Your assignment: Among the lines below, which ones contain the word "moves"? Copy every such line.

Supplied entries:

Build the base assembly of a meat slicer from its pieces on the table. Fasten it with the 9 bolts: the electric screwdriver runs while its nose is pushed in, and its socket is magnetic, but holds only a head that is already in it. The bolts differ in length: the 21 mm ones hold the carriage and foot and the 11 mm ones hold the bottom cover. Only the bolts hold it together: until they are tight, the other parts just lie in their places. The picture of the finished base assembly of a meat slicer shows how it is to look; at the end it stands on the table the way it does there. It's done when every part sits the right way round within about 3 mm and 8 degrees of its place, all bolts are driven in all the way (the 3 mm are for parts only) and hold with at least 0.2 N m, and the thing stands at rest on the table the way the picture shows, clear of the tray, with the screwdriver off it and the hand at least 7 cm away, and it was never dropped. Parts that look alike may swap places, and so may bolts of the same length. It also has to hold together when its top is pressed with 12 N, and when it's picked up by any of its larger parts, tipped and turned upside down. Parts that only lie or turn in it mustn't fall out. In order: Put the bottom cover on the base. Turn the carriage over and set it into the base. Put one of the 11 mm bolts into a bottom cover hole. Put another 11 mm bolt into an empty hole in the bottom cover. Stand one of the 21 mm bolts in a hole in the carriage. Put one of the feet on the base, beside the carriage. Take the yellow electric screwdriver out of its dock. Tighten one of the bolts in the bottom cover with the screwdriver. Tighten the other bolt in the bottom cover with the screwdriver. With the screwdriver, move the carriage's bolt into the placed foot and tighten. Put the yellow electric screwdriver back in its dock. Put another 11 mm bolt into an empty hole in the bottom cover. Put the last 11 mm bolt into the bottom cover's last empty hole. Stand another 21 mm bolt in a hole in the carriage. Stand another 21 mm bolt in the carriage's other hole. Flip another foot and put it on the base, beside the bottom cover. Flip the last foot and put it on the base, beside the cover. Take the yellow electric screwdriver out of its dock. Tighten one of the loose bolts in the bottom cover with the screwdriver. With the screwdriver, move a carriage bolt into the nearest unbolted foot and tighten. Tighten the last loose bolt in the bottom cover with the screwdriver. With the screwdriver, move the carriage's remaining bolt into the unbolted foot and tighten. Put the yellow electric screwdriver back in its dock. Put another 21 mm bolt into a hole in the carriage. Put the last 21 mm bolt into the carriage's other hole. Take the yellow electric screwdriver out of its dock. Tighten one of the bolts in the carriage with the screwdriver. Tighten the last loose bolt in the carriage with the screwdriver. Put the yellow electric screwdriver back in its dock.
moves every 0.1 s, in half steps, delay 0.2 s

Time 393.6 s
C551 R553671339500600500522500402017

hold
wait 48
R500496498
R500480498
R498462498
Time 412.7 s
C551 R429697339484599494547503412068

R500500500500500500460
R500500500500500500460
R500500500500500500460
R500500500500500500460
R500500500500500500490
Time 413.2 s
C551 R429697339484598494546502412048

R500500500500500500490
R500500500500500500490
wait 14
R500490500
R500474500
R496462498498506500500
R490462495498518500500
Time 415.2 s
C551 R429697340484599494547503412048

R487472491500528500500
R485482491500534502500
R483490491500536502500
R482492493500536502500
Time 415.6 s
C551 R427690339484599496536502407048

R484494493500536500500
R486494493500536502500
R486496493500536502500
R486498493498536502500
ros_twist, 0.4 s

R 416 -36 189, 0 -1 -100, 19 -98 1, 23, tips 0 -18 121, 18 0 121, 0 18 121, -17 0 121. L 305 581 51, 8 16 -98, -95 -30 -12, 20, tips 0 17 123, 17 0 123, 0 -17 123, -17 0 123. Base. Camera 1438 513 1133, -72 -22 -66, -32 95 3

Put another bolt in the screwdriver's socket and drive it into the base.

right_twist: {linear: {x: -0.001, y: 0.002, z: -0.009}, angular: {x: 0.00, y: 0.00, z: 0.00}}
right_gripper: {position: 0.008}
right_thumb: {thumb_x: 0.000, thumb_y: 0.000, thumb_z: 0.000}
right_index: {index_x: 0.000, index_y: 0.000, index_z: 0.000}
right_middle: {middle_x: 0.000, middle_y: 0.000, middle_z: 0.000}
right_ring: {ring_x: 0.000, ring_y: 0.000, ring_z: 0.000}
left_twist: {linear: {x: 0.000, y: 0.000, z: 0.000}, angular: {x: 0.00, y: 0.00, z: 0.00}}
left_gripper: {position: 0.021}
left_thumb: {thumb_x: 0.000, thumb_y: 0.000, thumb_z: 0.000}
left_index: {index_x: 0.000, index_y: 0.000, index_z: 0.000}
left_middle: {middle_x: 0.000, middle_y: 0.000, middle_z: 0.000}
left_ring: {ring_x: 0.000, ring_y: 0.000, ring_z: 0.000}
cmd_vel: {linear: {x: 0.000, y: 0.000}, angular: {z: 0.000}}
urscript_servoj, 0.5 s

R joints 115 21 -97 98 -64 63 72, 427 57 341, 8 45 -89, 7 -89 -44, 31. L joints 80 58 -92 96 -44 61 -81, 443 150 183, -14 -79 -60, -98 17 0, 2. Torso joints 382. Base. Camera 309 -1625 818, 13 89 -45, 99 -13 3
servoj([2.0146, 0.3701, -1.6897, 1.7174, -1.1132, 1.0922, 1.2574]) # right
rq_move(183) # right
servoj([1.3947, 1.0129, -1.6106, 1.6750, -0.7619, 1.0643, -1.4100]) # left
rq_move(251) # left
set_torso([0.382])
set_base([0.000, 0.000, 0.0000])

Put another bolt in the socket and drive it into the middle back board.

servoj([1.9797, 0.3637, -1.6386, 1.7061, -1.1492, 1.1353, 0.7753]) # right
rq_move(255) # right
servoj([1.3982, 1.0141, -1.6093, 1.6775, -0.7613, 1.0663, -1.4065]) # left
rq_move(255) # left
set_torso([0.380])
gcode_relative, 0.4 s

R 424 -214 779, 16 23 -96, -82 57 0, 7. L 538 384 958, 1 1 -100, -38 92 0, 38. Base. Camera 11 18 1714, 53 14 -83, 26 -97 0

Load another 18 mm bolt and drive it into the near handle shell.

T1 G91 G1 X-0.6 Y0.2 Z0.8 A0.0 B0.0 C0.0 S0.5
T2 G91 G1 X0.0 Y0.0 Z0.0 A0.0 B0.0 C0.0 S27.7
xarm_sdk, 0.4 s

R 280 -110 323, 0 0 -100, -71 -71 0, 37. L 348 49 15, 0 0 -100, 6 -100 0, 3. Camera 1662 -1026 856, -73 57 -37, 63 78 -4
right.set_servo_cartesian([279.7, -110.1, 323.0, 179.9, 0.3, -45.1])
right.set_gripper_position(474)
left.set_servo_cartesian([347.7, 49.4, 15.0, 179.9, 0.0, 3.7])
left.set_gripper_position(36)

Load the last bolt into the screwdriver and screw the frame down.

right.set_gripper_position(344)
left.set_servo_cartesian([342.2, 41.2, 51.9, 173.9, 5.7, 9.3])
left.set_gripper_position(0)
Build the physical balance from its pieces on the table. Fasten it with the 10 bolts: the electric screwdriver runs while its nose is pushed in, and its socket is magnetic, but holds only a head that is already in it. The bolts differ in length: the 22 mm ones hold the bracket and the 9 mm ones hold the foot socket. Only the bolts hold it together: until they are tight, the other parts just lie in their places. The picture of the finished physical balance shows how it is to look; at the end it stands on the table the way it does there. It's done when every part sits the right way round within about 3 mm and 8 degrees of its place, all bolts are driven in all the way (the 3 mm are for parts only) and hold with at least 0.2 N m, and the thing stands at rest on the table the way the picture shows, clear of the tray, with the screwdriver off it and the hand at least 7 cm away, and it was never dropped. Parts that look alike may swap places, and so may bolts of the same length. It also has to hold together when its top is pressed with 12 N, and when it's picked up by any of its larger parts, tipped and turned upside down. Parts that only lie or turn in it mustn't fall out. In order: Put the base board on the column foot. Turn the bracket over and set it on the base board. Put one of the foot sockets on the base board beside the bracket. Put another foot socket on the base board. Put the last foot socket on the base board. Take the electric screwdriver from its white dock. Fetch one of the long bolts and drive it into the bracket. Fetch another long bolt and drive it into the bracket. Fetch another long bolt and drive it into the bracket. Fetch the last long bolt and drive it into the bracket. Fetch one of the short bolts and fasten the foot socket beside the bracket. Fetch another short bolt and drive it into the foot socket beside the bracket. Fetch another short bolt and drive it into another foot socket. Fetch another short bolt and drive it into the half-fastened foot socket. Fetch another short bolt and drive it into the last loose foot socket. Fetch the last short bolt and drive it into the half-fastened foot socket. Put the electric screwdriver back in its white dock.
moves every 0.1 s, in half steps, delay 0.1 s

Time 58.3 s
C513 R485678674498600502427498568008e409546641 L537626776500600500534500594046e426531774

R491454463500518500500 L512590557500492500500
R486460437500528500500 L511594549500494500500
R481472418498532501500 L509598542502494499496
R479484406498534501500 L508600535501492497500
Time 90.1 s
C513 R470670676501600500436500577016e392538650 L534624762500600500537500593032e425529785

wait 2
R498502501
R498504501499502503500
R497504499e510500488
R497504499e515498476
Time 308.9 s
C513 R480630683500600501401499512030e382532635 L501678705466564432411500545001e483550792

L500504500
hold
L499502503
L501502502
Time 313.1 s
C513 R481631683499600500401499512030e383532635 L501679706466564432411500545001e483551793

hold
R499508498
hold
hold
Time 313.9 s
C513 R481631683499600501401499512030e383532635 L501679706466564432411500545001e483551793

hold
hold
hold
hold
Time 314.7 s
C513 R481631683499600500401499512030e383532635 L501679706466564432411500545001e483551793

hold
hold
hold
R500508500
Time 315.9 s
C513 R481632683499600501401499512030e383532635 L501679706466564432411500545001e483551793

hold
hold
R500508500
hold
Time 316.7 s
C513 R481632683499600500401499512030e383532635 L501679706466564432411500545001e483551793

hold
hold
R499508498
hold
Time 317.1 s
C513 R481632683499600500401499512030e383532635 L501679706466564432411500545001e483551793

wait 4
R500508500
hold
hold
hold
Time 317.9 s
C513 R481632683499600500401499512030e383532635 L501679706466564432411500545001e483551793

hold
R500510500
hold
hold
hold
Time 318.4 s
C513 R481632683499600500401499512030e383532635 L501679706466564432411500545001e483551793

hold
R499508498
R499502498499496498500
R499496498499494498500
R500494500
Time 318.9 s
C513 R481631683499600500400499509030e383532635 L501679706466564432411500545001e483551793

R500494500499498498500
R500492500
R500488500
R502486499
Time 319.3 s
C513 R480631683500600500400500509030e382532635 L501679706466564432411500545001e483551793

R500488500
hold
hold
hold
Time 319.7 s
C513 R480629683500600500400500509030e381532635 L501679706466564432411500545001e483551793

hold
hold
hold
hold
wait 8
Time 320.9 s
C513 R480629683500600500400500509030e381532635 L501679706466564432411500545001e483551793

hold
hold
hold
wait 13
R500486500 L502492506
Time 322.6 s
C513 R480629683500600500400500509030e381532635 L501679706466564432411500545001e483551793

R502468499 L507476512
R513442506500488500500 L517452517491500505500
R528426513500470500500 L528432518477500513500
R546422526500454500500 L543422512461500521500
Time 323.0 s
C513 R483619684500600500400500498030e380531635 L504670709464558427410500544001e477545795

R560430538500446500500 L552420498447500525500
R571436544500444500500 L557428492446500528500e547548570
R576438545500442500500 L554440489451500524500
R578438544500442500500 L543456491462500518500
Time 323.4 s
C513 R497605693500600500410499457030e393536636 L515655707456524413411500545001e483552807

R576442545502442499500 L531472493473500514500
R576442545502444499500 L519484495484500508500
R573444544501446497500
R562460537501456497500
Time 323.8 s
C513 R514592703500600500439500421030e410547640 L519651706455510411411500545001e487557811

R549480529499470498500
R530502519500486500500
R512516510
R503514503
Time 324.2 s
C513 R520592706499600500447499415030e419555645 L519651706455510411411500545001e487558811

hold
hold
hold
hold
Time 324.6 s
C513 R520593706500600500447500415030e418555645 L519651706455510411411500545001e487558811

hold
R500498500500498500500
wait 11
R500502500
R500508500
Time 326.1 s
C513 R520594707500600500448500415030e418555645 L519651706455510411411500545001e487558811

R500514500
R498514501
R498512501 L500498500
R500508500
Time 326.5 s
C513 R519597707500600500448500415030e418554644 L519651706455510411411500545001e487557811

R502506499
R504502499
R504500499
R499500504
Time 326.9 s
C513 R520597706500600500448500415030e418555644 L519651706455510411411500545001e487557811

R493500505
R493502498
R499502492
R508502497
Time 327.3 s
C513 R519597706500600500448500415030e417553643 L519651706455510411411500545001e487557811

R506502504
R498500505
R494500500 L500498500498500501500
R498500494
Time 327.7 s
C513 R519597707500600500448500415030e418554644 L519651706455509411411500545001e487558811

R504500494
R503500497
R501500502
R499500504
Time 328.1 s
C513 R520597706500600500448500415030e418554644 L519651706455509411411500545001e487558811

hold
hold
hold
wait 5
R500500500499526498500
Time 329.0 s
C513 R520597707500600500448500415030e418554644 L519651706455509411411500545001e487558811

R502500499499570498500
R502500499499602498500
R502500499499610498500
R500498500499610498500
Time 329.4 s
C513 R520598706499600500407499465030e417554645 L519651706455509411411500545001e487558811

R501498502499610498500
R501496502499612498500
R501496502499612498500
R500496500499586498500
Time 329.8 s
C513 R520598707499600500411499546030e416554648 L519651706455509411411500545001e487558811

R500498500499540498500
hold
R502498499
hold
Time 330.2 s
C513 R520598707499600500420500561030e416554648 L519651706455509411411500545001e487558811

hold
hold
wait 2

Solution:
moves every 0.1 s, in half steps, delay 0.2 s
moves every 0.1 s, in half steps, delay 0.1 s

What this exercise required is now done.